CLICK HERE FOR BLOGGER TEMPLATES AND MYSPACE LAYOUTS »

Monday, March 19, 2007

Amazing Grace - Well named...

I recently read a review on another movie that seemed to lament "all these faith-based movies." It seems to me that Hollywood might accidentally be catching up with reality, instead. I don't know if AG was an indy or not, but you don't have to be Christian to be blown away by this movie.

Let me nit-pick just two things: This is so completely unfair of me, BUT... casting Mr. Fantastic from the Fantastic Four horrible movie as Wilberforce was a little off putting. For one thing I don't think he's a very good actor, not bad, just not good; for the other thing - as much as I hate stereotyping - I kept getting pulled out of the movie because I'd think "wow, this is fantastic" and get slapped in the face by an associative memory of rubber-guy in a bad movie.
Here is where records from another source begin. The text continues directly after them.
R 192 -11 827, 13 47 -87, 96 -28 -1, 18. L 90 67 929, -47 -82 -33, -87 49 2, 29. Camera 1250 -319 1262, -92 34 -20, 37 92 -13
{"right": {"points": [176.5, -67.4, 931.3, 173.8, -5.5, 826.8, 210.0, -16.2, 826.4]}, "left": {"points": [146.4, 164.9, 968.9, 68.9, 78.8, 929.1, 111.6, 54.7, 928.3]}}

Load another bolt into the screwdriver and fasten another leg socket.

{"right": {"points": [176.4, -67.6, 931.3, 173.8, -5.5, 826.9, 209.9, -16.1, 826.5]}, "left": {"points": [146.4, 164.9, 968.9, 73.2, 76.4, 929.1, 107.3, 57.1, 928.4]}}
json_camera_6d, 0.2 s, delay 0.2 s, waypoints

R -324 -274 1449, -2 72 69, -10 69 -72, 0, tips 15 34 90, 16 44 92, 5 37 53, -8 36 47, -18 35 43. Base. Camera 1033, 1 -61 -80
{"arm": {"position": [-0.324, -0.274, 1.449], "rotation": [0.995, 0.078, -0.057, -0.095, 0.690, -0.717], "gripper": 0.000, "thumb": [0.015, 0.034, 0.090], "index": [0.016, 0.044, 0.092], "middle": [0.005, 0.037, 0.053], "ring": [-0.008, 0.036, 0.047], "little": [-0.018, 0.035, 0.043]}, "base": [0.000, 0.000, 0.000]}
Second nit-pick was using Wilburforce's illness to symbolize the on-going, toll-taking journey of the abolitionists. He did historically struggle with great pain, but it was his determination over years of failure upon failure that needed more development. As many MP's were brought to the light by Wilbur's unceasing argument - they all wore down long before he did - and I would have liked to see that. A few subtle touches like their wigs being more frayed as time went on while Wilbur remained kempt; eroding arguments (in the beginning, the opponents would drone on and on in argument. As time went by their arguments got shorter and shorter. In one instance, Wilbur ranted beautifully, and his opponent stood wearily up, searched for words, couldn't find them and just said "no."
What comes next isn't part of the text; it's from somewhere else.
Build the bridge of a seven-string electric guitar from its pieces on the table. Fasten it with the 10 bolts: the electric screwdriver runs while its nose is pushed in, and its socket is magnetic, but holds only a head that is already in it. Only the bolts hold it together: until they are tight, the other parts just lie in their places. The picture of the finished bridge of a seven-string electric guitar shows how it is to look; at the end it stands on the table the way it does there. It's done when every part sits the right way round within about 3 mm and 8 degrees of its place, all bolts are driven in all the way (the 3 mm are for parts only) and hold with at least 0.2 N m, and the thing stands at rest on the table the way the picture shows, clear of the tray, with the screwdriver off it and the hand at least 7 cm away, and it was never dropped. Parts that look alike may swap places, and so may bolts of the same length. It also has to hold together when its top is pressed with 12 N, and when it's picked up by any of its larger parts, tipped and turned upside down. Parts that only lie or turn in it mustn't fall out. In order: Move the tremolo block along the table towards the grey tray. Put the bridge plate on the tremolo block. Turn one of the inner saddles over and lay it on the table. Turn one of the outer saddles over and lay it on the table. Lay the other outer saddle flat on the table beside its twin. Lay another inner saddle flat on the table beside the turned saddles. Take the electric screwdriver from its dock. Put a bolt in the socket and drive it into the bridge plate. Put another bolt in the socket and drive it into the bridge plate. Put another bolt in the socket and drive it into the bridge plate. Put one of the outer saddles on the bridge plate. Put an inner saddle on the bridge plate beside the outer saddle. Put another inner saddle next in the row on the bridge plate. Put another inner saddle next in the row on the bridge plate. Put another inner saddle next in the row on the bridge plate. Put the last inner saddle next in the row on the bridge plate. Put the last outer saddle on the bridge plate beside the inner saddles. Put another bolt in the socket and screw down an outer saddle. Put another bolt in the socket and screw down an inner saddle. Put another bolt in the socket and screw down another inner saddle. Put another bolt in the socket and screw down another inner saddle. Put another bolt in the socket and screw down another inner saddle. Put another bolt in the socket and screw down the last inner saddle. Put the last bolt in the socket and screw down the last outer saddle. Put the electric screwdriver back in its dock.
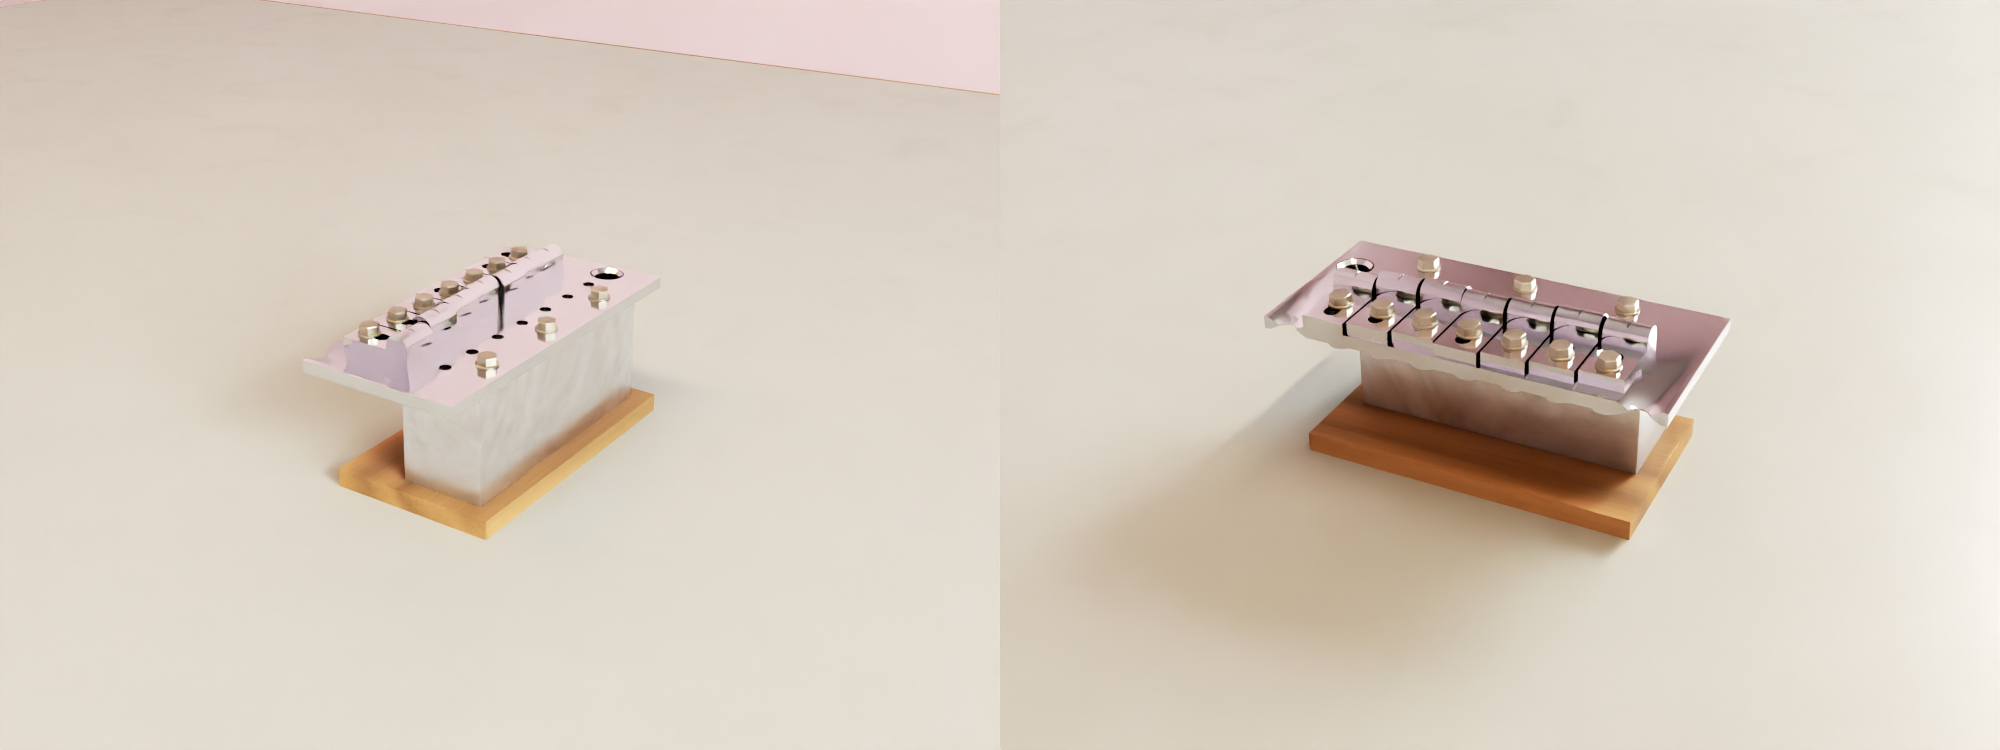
Fox and Newton stole the show. In fact, the whole cast was stunning (except for the star. Daniel Day Lewis would have been incredible as Wilberforce), but they made up for him.

The audience applauded at the end, and so they should have.

A+ (I can't even bring myself to ding the rating for Ionne). A must-see for every American old enough to appreciate it.

1 comments:

sherlock said...

I pretty much agree. but it is a history movie, so your average high schooler won't enjoy it as much as adults.